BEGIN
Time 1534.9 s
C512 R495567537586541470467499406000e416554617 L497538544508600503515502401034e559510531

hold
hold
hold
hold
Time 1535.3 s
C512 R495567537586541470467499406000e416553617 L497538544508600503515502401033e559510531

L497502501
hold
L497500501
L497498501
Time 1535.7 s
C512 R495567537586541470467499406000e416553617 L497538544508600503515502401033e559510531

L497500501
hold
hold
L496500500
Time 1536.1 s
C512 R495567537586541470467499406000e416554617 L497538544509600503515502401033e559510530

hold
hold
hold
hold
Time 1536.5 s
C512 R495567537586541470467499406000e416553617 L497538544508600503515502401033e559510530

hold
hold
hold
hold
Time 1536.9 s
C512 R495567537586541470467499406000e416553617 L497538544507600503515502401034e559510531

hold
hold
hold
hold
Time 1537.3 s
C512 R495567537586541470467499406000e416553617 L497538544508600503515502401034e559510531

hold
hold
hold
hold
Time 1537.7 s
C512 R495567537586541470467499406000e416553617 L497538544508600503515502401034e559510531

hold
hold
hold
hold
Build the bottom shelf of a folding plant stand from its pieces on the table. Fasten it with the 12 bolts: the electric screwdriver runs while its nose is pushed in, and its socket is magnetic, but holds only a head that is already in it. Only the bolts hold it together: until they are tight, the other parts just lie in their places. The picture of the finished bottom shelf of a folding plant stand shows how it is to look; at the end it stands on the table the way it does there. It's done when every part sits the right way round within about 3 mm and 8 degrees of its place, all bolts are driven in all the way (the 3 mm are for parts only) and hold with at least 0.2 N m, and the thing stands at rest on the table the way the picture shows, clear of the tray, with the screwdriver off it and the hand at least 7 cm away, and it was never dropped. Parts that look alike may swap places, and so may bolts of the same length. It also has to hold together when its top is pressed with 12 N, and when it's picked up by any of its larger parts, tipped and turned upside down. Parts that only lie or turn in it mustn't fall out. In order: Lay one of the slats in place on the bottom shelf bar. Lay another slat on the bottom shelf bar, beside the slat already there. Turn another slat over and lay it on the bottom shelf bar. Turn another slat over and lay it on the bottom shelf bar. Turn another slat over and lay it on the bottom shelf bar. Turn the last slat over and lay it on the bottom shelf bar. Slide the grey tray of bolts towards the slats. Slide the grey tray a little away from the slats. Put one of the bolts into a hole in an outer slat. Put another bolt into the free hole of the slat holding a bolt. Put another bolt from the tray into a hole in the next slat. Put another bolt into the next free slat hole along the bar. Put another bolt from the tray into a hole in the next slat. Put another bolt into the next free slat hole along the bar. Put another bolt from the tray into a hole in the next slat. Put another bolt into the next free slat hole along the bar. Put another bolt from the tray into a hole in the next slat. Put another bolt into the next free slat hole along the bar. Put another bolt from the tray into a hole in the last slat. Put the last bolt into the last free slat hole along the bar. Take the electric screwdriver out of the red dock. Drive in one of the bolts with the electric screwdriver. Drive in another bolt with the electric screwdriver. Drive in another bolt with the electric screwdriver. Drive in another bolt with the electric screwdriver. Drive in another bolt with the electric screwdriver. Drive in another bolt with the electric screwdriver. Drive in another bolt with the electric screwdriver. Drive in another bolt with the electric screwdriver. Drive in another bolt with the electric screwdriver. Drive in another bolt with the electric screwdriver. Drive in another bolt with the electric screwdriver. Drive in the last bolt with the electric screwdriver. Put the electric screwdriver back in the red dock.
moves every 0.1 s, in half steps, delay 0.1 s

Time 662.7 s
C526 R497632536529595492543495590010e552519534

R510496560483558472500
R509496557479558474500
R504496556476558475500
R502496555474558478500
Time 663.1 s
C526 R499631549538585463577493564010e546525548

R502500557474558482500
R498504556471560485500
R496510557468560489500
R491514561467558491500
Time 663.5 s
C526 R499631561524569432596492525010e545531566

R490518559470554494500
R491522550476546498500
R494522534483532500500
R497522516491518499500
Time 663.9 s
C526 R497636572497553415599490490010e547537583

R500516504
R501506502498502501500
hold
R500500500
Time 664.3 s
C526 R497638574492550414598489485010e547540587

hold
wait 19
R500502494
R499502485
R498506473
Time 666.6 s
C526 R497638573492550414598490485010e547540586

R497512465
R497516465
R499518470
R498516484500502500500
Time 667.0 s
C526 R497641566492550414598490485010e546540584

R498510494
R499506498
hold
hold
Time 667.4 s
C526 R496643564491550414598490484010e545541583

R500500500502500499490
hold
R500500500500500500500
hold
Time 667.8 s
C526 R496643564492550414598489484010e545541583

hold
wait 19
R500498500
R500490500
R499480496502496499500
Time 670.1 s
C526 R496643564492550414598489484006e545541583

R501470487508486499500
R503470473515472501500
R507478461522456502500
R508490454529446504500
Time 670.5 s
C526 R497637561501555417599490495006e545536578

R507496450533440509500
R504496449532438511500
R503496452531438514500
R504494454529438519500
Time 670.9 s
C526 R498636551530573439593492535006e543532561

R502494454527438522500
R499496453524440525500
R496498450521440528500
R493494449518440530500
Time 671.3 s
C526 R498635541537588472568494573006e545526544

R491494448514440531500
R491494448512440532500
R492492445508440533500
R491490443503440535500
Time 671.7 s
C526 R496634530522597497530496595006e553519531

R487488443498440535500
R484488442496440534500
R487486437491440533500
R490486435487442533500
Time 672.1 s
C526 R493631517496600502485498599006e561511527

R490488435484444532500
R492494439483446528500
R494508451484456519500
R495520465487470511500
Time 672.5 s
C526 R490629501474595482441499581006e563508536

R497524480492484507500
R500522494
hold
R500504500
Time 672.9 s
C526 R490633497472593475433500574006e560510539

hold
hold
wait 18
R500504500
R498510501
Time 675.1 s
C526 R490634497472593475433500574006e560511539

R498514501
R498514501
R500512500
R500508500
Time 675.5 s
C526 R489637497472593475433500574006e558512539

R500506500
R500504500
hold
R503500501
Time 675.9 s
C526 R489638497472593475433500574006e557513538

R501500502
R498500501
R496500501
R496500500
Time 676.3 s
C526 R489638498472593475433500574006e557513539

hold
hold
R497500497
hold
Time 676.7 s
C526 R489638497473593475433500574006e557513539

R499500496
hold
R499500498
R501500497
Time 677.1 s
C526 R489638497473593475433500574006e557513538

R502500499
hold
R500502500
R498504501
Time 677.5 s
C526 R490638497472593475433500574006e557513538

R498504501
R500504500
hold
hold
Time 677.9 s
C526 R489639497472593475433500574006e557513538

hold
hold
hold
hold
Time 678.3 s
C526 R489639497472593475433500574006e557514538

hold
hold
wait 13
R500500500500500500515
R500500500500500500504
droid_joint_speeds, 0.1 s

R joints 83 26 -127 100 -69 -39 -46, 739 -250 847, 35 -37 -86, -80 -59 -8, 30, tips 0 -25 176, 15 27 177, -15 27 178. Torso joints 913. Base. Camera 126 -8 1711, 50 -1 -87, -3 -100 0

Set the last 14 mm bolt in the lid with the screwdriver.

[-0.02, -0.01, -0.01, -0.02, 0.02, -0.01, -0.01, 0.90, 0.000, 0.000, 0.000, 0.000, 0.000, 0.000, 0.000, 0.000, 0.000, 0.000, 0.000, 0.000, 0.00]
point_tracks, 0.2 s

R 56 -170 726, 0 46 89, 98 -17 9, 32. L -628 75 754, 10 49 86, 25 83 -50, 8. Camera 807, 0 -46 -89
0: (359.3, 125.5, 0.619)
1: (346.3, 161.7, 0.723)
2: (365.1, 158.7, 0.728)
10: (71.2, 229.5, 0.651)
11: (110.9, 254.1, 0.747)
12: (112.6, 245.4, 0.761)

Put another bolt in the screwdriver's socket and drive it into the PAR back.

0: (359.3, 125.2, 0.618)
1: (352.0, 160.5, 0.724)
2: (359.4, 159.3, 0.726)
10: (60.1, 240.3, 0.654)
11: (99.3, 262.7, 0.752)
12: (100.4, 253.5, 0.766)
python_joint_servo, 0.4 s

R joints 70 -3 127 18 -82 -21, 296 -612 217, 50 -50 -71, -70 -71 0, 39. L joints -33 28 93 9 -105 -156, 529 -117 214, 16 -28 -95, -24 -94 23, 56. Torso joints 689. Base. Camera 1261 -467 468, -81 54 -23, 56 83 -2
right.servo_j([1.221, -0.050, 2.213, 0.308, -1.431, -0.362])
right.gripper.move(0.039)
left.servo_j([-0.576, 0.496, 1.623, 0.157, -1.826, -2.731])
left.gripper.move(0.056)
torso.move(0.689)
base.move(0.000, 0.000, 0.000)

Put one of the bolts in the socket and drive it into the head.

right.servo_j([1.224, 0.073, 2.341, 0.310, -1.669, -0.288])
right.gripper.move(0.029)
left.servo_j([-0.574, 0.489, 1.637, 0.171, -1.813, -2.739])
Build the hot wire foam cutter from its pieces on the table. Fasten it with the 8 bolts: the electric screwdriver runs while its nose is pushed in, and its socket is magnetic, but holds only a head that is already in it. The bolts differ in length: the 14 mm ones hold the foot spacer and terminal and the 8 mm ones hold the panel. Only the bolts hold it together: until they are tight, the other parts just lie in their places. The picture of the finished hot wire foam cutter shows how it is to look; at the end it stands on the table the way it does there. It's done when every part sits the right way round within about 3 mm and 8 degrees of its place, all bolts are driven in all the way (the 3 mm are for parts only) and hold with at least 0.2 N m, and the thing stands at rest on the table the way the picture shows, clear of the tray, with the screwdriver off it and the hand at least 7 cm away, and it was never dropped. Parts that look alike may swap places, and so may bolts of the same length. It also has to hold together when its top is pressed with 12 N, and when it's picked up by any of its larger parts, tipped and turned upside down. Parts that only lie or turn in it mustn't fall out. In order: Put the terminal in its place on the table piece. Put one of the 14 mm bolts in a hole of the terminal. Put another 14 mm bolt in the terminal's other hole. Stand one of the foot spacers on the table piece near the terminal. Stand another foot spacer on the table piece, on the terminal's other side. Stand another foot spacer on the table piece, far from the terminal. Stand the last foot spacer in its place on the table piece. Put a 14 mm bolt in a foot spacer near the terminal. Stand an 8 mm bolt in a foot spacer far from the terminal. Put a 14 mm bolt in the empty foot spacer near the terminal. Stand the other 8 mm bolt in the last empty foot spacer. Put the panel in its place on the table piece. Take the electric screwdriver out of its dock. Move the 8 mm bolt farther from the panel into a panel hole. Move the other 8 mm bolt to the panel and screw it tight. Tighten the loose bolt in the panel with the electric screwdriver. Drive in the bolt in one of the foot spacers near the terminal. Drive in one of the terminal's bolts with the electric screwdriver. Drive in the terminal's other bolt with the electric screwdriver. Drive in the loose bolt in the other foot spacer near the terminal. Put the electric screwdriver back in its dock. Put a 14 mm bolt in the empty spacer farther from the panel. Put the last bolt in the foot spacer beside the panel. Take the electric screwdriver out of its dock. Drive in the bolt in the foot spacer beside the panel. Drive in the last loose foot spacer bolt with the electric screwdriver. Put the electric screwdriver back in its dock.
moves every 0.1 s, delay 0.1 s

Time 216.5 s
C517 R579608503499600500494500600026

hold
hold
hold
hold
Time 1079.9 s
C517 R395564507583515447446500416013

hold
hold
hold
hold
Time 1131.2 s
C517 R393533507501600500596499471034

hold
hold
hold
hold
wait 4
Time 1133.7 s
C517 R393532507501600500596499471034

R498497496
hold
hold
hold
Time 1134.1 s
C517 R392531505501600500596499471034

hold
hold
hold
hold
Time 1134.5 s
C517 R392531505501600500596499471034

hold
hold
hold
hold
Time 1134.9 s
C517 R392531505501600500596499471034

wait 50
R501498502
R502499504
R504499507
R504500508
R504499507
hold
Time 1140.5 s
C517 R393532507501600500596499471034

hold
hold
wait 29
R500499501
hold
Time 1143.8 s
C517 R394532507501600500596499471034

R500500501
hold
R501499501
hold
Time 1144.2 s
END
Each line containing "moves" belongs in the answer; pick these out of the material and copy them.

moves every 0.1 s, in half steps, delay 0.1 s
moves every 0.1 s, delay 0.1 s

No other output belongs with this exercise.